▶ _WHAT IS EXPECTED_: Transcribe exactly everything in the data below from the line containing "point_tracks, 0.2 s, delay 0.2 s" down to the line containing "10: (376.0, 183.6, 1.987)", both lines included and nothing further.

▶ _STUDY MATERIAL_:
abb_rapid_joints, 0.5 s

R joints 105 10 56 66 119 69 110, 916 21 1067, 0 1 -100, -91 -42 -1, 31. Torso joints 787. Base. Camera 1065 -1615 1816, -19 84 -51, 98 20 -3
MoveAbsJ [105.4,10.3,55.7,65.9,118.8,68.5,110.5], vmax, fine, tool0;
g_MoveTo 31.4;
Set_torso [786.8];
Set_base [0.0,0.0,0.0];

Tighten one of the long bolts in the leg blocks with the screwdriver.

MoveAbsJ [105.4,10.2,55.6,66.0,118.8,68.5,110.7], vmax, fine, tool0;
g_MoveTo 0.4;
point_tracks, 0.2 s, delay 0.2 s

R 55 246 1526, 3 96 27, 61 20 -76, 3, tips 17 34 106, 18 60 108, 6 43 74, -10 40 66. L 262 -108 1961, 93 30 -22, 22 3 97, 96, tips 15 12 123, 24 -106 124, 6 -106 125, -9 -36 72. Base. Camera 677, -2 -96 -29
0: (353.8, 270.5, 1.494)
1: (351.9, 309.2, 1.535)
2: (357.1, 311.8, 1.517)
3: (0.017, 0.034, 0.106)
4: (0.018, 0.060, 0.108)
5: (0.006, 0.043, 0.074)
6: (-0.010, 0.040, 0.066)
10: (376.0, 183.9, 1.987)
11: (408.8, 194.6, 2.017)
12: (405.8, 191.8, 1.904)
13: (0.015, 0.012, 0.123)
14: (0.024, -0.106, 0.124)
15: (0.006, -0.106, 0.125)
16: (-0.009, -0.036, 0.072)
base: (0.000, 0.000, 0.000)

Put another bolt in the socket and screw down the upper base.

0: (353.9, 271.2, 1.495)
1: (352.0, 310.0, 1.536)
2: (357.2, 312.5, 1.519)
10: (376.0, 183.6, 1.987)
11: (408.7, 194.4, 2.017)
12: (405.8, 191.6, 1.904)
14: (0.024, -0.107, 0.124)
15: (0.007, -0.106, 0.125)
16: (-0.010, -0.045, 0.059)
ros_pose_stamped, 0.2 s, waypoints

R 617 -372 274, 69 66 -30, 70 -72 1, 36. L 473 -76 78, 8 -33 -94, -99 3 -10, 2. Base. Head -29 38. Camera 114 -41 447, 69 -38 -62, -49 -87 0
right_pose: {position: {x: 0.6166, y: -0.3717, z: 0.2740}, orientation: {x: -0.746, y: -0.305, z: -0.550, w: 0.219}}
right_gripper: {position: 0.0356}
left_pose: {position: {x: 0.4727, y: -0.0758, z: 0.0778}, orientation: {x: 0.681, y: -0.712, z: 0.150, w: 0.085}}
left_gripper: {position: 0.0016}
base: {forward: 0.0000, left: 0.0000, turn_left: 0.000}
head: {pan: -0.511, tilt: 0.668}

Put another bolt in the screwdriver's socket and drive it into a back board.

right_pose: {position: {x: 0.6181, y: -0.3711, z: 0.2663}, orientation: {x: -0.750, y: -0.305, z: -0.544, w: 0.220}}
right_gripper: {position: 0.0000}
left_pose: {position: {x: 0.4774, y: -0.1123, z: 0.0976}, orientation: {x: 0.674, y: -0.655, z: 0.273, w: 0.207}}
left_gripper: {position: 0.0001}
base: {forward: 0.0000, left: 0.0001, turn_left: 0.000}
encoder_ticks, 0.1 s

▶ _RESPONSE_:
point_tracks, 0.2 s, delay 0.2 s

R 55 246 1526, 3 96 27, 61 20 -76, 3, tips 17 34 106, 18 60 108, 6 43 74, -10 40 66. L 262 -108 1961, 93 30 -22, 22 3 97, 96, tips 15 12 123, 24 -106 124, 6 -106 125, -9 -36 72. Base. Camera 677, -2 -96 -29
0: (353.8, 270.5, 1.494)
1: (351.9, 309.2, 1.535)
2: (357.1, 311.8, 1.517)
3: (0.017, 0.034, 0.106)
4: (0.018, 0.060, 0.108)
5: (0.006, 0.043, 0.074)
6: (-0.010, 0.040, 0.066)
10: (376.0, 183.9, 1.987)
11: (408.8, 194.6, 2.017)
12: (405.8, 191.8, 1.904)
13: (0.015, 0.012, 0.123)
14: (0.024, -0.106, 0.124)
15: (0.006, -0.106, 0.125)
16: (-0.009, -0.036, 0.072)
base: (0.000, 0.000, 0.000)

Put another bolt in the socket and screw down the upper base.

0: (353.9, 271.2, 1.495)
1: (352.0, 310.0, 1.536)
2: (357.2, 312.5, 1.519)
10: (376.0, 183.6, 1.987)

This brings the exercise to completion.